Foreign exchange (FOREX)
Any type of financial instrument that is used to make payments between countries is considered foreign exchange. The list of instruments includes electronic transactions, paper currency, checks, and signed, written orders called bills of exchange.

Forward Contract
An agreement for the future delivery of the underlying commodity or security at a specified price at the end of a designated period of time. Unlike a future contract, a forward contract is traded over the counter and its terms are negotiated individually. There is no clearing house for forward contracts, and the secondary market may be non-existent or thin.

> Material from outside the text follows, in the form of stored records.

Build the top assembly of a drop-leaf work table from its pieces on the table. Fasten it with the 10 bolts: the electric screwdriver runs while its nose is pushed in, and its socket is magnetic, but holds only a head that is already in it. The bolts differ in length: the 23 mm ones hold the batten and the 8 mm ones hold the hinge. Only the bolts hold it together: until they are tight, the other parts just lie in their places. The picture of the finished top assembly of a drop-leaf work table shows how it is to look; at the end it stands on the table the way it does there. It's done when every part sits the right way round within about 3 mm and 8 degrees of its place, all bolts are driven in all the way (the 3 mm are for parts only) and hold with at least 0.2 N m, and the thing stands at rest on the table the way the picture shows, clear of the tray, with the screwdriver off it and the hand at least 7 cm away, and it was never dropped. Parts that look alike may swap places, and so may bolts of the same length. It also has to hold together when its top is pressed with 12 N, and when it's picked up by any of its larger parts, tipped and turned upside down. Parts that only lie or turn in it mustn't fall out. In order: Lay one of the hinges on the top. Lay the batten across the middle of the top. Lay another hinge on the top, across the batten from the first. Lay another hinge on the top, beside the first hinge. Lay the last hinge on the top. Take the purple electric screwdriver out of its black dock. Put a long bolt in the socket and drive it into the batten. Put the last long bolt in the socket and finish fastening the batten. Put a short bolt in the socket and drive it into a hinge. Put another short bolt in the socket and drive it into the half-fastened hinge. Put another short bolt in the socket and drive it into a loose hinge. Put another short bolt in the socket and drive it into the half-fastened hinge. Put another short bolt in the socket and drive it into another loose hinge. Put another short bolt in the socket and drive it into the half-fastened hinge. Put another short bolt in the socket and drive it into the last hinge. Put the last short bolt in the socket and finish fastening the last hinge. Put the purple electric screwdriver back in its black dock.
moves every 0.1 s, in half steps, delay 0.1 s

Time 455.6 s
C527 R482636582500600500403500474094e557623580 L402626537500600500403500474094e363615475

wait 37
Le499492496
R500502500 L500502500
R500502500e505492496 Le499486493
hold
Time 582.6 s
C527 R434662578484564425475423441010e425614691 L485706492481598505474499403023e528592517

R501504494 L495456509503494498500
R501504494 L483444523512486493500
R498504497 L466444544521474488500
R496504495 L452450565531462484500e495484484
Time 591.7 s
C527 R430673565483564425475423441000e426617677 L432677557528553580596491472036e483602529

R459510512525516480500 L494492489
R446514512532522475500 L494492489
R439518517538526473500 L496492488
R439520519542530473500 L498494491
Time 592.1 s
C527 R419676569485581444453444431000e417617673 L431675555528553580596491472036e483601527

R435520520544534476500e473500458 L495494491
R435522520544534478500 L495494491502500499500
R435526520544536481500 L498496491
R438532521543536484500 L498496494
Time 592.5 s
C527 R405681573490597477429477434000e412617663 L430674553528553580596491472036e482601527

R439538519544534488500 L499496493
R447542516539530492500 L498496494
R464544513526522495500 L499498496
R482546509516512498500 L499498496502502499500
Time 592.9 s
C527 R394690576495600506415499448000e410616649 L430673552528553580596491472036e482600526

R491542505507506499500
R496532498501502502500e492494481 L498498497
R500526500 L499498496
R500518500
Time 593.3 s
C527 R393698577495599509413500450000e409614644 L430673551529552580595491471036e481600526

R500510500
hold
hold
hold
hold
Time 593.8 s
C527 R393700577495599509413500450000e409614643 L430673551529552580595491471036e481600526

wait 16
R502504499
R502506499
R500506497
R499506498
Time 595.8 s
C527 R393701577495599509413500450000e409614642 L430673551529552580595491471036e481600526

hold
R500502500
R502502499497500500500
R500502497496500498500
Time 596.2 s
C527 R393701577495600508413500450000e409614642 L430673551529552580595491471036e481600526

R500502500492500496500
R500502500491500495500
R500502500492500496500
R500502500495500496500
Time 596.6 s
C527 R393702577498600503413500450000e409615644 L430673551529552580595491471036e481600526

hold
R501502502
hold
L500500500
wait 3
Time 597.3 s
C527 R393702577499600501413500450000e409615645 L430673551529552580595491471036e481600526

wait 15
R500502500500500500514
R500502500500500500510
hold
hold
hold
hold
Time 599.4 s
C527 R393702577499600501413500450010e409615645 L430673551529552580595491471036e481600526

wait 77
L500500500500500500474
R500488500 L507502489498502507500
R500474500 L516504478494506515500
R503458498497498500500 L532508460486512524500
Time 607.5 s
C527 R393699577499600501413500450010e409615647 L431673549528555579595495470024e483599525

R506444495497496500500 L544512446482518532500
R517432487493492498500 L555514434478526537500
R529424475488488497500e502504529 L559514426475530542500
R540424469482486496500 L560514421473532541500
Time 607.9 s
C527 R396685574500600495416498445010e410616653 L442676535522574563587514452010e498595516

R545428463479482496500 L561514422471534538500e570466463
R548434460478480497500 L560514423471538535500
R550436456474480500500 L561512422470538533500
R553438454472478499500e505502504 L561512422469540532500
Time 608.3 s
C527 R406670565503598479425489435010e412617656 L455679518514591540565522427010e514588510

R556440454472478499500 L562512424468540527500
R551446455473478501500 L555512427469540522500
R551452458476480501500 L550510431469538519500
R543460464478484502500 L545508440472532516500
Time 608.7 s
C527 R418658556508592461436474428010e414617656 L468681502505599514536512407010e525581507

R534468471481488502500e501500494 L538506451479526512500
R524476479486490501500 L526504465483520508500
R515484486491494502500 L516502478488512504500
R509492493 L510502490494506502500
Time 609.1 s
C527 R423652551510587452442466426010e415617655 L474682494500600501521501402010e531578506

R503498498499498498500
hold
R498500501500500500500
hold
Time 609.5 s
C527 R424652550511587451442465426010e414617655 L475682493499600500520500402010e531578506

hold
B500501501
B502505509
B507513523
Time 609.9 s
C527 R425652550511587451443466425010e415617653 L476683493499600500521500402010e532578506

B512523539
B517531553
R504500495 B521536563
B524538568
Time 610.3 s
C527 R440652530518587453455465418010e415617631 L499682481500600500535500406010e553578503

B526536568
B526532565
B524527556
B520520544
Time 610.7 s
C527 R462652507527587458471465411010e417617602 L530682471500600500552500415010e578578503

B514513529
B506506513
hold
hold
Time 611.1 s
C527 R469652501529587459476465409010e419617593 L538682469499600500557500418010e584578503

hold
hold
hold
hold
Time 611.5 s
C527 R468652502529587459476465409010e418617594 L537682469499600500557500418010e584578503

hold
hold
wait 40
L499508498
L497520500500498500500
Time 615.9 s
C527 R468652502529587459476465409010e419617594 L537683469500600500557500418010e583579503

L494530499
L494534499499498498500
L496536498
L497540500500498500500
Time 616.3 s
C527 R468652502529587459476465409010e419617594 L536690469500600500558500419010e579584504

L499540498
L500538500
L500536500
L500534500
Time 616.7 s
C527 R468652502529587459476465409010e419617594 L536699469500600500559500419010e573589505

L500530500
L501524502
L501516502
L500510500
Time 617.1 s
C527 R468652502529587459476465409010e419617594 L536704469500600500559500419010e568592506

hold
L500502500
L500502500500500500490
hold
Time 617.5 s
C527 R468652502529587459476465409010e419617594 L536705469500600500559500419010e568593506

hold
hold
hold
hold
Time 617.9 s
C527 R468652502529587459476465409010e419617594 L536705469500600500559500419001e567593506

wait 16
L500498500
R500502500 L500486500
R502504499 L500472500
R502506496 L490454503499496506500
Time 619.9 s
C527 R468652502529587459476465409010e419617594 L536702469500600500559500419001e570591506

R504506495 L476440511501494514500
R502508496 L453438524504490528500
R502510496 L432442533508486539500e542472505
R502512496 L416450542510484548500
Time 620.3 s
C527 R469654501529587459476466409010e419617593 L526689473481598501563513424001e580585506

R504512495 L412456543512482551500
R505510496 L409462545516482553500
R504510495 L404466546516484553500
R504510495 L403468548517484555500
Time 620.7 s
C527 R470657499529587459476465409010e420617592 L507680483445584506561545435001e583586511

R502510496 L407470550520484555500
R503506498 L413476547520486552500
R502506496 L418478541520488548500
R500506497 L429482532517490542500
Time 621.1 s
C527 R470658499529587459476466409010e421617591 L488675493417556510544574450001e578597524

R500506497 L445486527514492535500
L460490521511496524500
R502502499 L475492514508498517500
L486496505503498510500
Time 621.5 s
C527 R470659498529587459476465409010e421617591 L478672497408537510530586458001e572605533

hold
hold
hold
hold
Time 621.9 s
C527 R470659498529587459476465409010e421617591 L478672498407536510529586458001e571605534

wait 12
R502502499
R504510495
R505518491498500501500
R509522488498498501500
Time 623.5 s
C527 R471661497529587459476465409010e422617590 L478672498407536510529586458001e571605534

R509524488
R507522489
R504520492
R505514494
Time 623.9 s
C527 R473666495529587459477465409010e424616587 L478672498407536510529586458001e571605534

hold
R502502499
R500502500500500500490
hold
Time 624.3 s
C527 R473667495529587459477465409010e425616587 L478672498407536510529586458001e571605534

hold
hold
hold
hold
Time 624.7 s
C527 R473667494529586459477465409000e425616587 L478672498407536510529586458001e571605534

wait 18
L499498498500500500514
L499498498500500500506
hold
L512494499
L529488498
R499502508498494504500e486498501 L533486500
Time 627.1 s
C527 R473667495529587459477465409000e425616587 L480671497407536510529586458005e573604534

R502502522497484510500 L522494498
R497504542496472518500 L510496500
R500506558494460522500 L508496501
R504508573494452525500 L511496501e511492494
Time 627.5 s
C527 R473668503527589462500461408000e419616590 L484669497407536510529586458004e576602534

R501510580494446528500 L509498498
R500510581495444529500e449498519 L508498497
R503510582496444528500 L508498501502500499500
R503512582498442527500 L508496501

Forward price-to-earnings (forward P/E)
Share analysts calculate a forward price-to-earnings ratio (forward P/E) by dividing a share's current price by estimated future earnings per share. Some forward P/Es are calculated based on estimated earnings for the next four quarters. Others use actual earnings from the past two quarters with estimated earnings for the next two. Unlike a P/E ratio based exclusively on past performance, sometimes described as a trailing P/E, a forward P/E may help you evaluate the current price of a share in relation to what you can reasonably expect to happen in the near future. For example, a share whose current price seems high in relation to the last year's earnings may seem more reasonably priced if earnings estimates are higher for the next year. On the other hand, the expectation of lower future earnings may make the current price higher than you are willing to pay.

Front-end load
When you purchase shares or units of a mutual fund, you may have to pay a load, or sales charge. If you pay the charge when you make the purchase, it's called a front-end load.

Frontrunning
If you buy or sell a share, share option, or other investment because you know that an upcoming transaction is likely to affect the market price of the investment, you're frontrunning. Because frontrunning, sometimes known as forward trading, relies on information that isn't available to the general public, it's considered unethical and is illegal, in certain circumstances

Fundamental analysis
Fundamental analysis is one of two primary methods for analyzing a share's potential return. It involves assessing a corporation's financial history and current standing, including earnings, sales, and management, as well as the strength of the corporation's products or services in the marketplace. A fundamental analyst uses these details as well as the current state of the economy to assess whether the share is likely to increase or decrease in value in the short- and long-term, and whether its current price is an accurate reflection of its value.

Fungible
When two or more things are interchangeable, can be substituted for each other, or are of equal value, they are described as fungible. For example, shares issued by the same company are fungible at any point in time since they have the same value no matter who owns them. On the other hand, multiple classes of the same share may not be fungible. For example, in some markets citizens of the country are eligible to buy one class of share and non-citizens a different class. Typically, the shares have different prices and may not be exchanged for each other.

Futures Contract
An exchange traded contract generally calling for delivery of a specified amount of a particular financial instrument at a fixed date in the future. Contracts are highly standardized and traders need only agree on the price and number of contracts traded.